Among other grounds for a new trial, the plaintiff urged a disregard by the jury of the presiding Judge's charge upon the law. In the case of Dent v. Bryce, 16 S.C. page 14, the Court, through the late Chief Justice Simpson as its organ, declared: "It needs no authority, then, to say, that the jury is bound to take the law from the Court. This principle applies in every class of cases, except one not necessary now to be considered. And when the law is announced by the Court, it is the law of the case until overruled by a higher authority. It follows, then, that a verdict in direct conflict with the law of the Court is a verdict against the law, and will in all cases be vacated in the first instance, either sua sponte by the Judge, or on motion of the aggrieved party. * * * If the jury could question the charge of the Judge, the result would be that in every case the whole case, both law and facts, would go to the jury, under the hope that, whatever might be the charge of the Judge at the time, he could be satisfied afterwards that he was in error. This could not be tolerated. It would degrade the judiciary and unhinge the whole system. The argument of the respondent, by which he attempts to draw a distinction between a verdict contrary to the charge of the Judge and one contrary to law, though ingenious, fails to meet the case. In fact, that doctrine would open the door to the very evil which a separation of the powers and duties of the Court and jury was intended to prevent. So far as the jury is concerned, there is no such thing as the charge of the Judge being contrary to law, because, whatever may be his charge, it is the law to them."

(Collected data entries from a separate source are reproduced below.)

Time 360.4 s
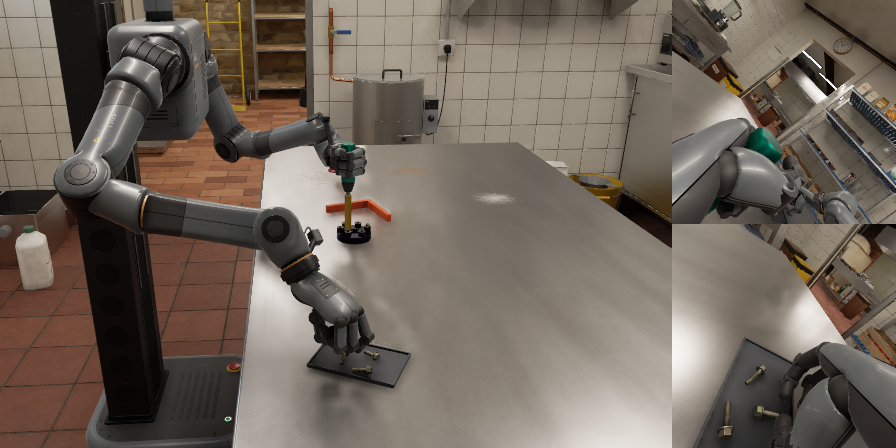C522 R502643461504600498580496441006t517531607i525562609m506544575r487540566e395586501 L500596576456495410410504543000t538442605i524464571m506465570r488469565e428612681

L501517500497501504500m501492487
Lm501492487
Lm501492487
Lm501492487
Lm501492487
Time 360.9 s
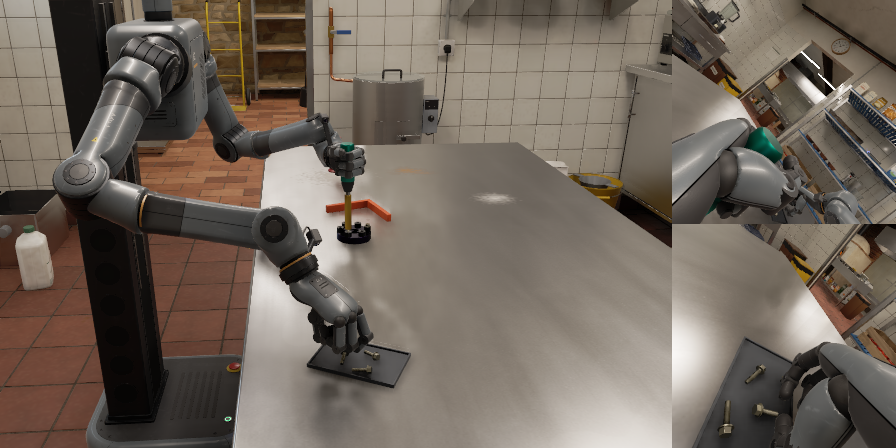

There are other cases in our reports which are fully in accord with what we have quoted. The Circuit Judge, having charged the law and it having been disregarded by the jury, there must of necessity be a new trial.
We think, however, that it was competent for the defendant, as purchaser, to rebut the presumption that he was to pay the freight, and to show by parol testimony that the plaintiff agreed to do so. The written agreement was silent on this subject, and such testimony would not alter or vary the contract as reduced to writing — 21 A. E. Ency. Law, 1094. Of course, the plaintiff should be allowed to introduce testimony on this subject in reply.
It is, therefore, ordered, and adjudged by this Court, that the judgment of the Circuit Court be reversed, and the action remanded to that Court for a new trial de novo.